Ambassador of Indonesia to Portugal
- In office 20 January 2010 – 2014
- President: Susilo Bambang Yudhoyono
- Preceded by: Francisco Xavier Lopes da Cruz
- Succeeded by: Mulya Wirana

Deputy for Foreign Policy Coordination
- In office 17 March 2005 – 2010
- Preceded by: Amin Rianom
- Succeeded by: Nadjib Riphat Kesoema

Ambassador of Indonesia to Fiji
- In office 30 September 2002 – 28 February 2005
- President: Megawati Sukarnoputri Susilo Bambang Yudhoyono
- Preceded by: Susanto Sutoyo (non-resident)
- Succeeded by: Bambang Guritno

Personal details
- Education: Trisakti University (S.H.)

= Albert Matondang =

Indonesian diplomat

Albert Matondang is an Indonesian diplomat who twice served as an ambassador.

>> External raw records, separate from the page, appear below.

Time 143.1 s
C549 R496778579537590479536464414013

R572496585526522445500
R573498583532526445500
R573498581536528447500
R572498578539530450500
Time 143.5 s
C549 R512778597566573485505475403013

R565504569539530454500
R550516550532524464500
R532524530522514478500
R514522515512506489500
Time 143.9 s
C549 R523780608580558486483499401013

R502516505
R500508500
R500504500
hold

He was ambassador to Fiji from 2002 to 2005 and to Portugal from 2010 to 2014. Between his ambassadorial terms, he was the deputy for foreign policy coordination in the office of the coordinating ministry for political, security, and legal affairs.

== Education ==
Albert received his bachelor's degree in law from the Trisakti University in 1976 and completed postgraduate education in diplomacy at the Lady Margaret Hall college of the University of Oxford between 1986 and 1987.

== Diplomatic career ==
Albert began his diplomatic career in 1976, with his maiden overseas posting at the embassy in Tokyo in 1980. He began his tenure as an intern with the rank of attaché before being promoted to a full staff with the rank of third secretary. After several years of service, he was promoted to second secretary, and by 1983 reassigned to the consulate general in Hong Kong. Following a five-year domestic posting, which lasted until 1988, he was sent to Seoul, where he became the embassy's spokesperson with the diplomatic rank of first secretary in charge of socio-cultural and information affairs. After another two years in the foreign ministry, in 1995 he was sent to the embassy in Australia to head its political affairs with the diplomatic rank of minister counsellor. Albert then became the foreign department's chief of training and education agency from 1999 to 2002.

In early 2002, president Megawati Sukarnoputri nominated him as Indonesia's first resident ambassador to Fiji following a visit by the foreign department secretary general Arizal Effendi in February that year. He passed the parliamentary selection in June and was sworn in on 30 September 2002. Shortly before his arrival, on 22 August the embassy was opened by the director general of Asia, Pacific, and Africa Makarim Wibisono. He presented his credentials to president Josefa Iloilo in November and paid a courtesy call to prime minister Laisenia Qarase. During his tenure, Albert relayed material and non-material assistance from the Indonesian government to Fiji farmers to improve agriculture outputs. After the 2004 Indian Ocean earthquake and tsunami, which devastated Indonesian provinces of Aceh and North Sumatra, the embassy received donations and assistance, which was welcomed by Albert. Albert's term ended on 28 February 2005, and on 17 March 2005 he became the deputy for foreign policy coordination in the office of the coordinating ministry for political, security, and legal affairs.

Albert was nominated by president Susilo Bambang Yudhoyono as ambassador to Portugal in August 2009. After successfully passing an assessment by the House of Representative's first commission, Albert was sworn in on 20 January 2010. Albert presented his credentials to president on 28 April 2010. During his tenure, he oversaw the signing of an MoU between Indonesia's national news agency Antara and its Portuguese counterpart Lusa in 2011 and a state visit from Portuguese president Aníbal Cavaco Silva—the first of its kind—in 2012. Albert retired from diplomacy in 2014 and became a senior counsel for the Jakarta-based Nah’R Murdono law office.